20. The method of claim 19, wherein the heterologous CENH3 polypeptide comprises a histone fold domain that is at least 70% identical to the endogenous CENH3 polypeptide histone fold domain.

21. The method of claim 19, wherein the first plant is the pollen parent for the crossing step.

22. The method of claim 19, wherein the first plant is the ovule parent for the crossing step.

23. The method of claim 19, further comprising converting at least one selected haploid progeny into a doubled haploid plant.

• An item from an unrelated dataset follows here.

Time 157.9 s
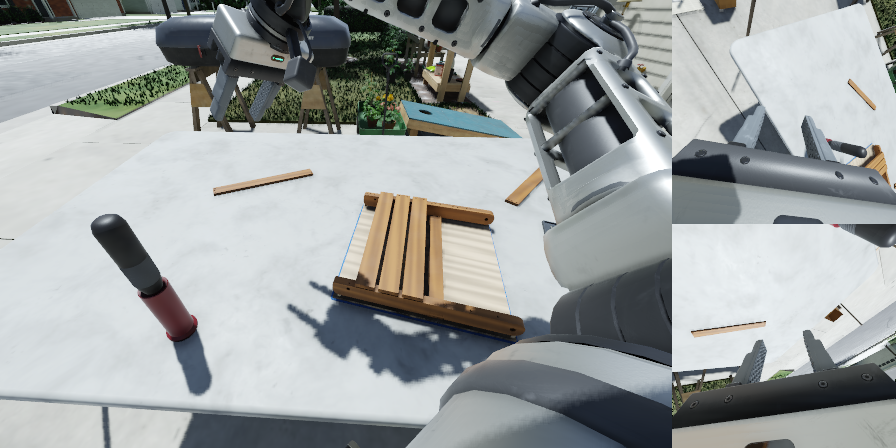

24. A plant comprising an inactivated endogenous centromeric histone H3 (CENH3) gene and further comprising an expression cassette, the expression cassette comprising a promoter operably linked to a polynucleotide encoding a heterologous CENH3 polypeptide from another plant species.

25. The plant of claim 24, wherein the heterologous CENH3 polypeptide comprises a histone fold domain that is at least 70% identical to the endogenous CENH3 polypeptide histone fold domain.

26. The plant of claim 24, wherein the heterologous CENH3 polypeptide comprises a histone fold domain that is at least 90% identical to the endogenous CENH3 histone fold domain.

27. The plant of claim 24, wherein the heterologous CENH3 polypeptide is from a plant of the same family as the plant comprising the expression cassette.

28. The plant of claim 24, wherein the heterologous CENH3 polypeptide is from a plant of the same genus as the plant comprising the expression cassette.

29. The plant of claim 24, wherein the heterologous CENH3 polypeptide comprises an N-terminal tail region that is substantially identical to the N-terminal domain of the endogenous CENH3 polypeptide.

30. The plant of claim 24, wherein the heterologous CENH3 polypeptide comprises a histone fold domain that is identical to the endogenous CENH3 polypeptide histone fold domain and an N-terminal tail region that is different from the endogenous CENH3 polypeptide N-terminal tail region.

31. The plant of claim 24, wherein the promoter is a constitutively active promoter.

32. The plant of claim 24, wherein the promoter is the native CENH3 promoter of the plant comprising the expression cassette.

33. The plant of claim 24, wherein the plant, when crossed with another plant, generates at least 0.1% haploid progeny.

34. A method of making a plant of claim 24, the method comprising:

transforming plant cells with a nucleic acid comprising the expression cassette; and

selecting transformants comprising the nucleic acid; thereby making the plant.